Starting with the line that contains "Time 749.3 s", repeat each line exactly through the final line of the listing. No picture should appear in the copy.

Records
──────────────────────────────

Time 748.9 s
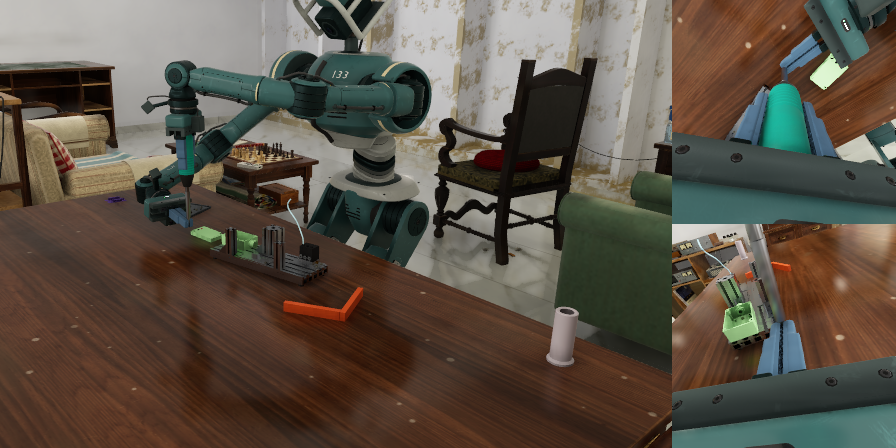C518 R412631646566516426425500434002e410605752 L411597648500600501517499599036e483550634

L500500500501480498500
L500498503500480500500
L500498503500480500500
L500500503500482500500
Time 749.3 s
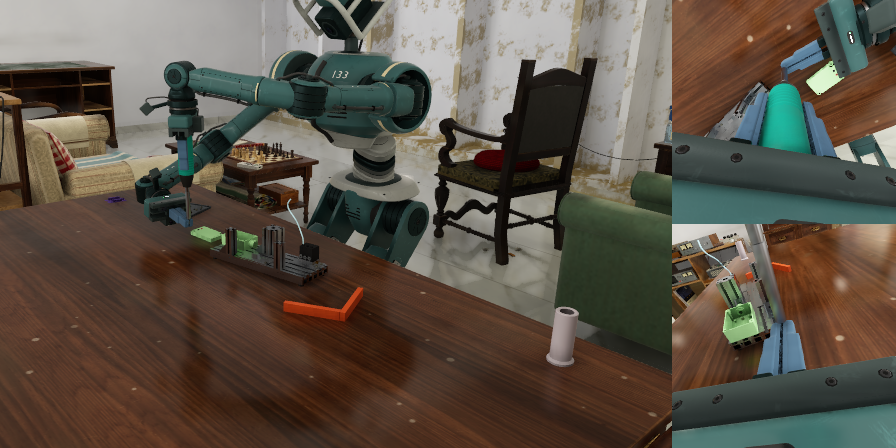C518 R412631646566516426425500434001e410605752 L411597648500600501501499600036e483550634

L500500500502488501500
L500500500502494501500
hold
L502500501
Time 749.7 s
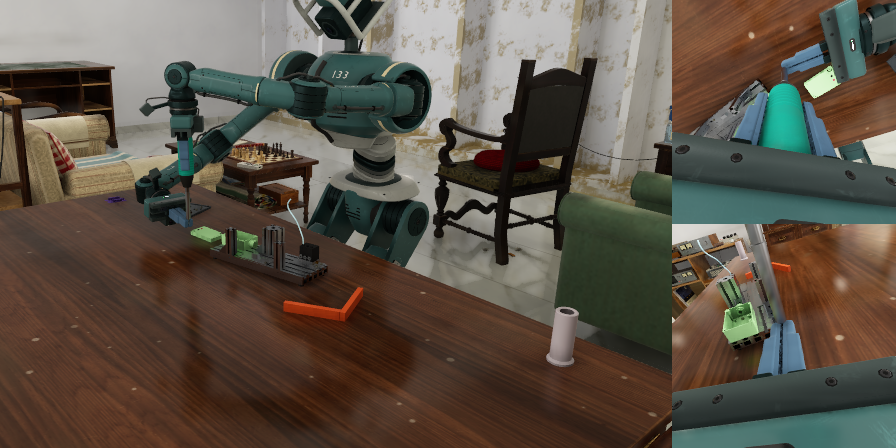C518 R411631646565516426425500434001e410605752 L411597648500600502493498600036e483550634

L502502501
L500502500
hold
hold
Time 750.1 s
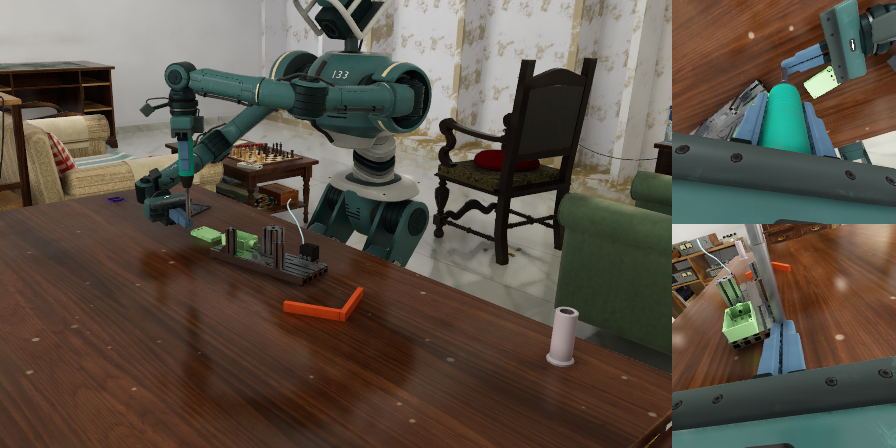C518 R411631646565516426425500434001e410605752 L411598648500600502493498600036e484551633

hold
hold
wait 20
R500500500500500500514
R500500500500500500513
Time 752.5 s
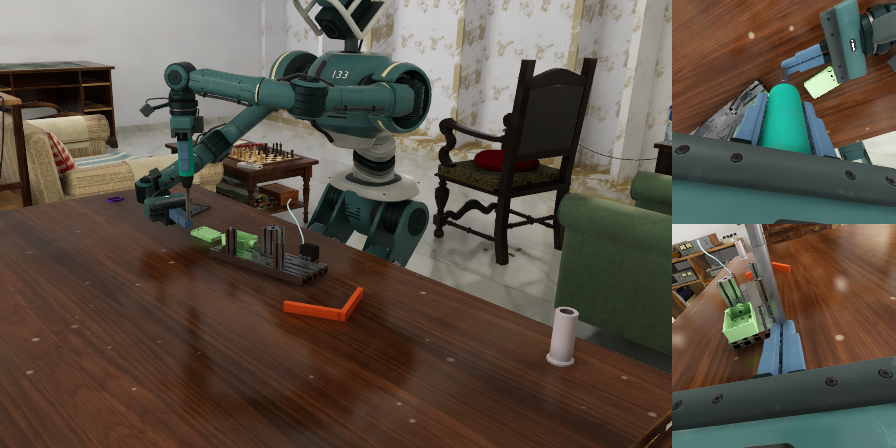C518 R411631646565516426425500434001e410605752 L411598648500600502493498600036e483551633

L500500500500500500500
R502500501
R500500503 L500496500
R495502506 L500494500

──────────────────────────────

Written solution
Time 749.3 s
C518 R412631646566516426425500434001e410605752 L411597648500600501501499600036e483550634

L500500500502488501500
L500500500502494501500
hold
L502500501
Time 749.7 s
C518 R411631646565516426425500434001e410605752 L411597648500600502493498600036e483550634

L502502501
L500502500
hold
hold
Time 750.1 s
C518 R411631646565516426425500434001e410605752 L411598648500600502493498600036e484551633

hold
hold
wait 20
R500500500500500500514
R500500500500500500513
Time 752.5 s
C518 R411631646565516426425500434001e410605752 L411598648500600502493498600036e483551633

L500500500500500500500
R502500501
R500500503 L500496500
R495502506 L500494500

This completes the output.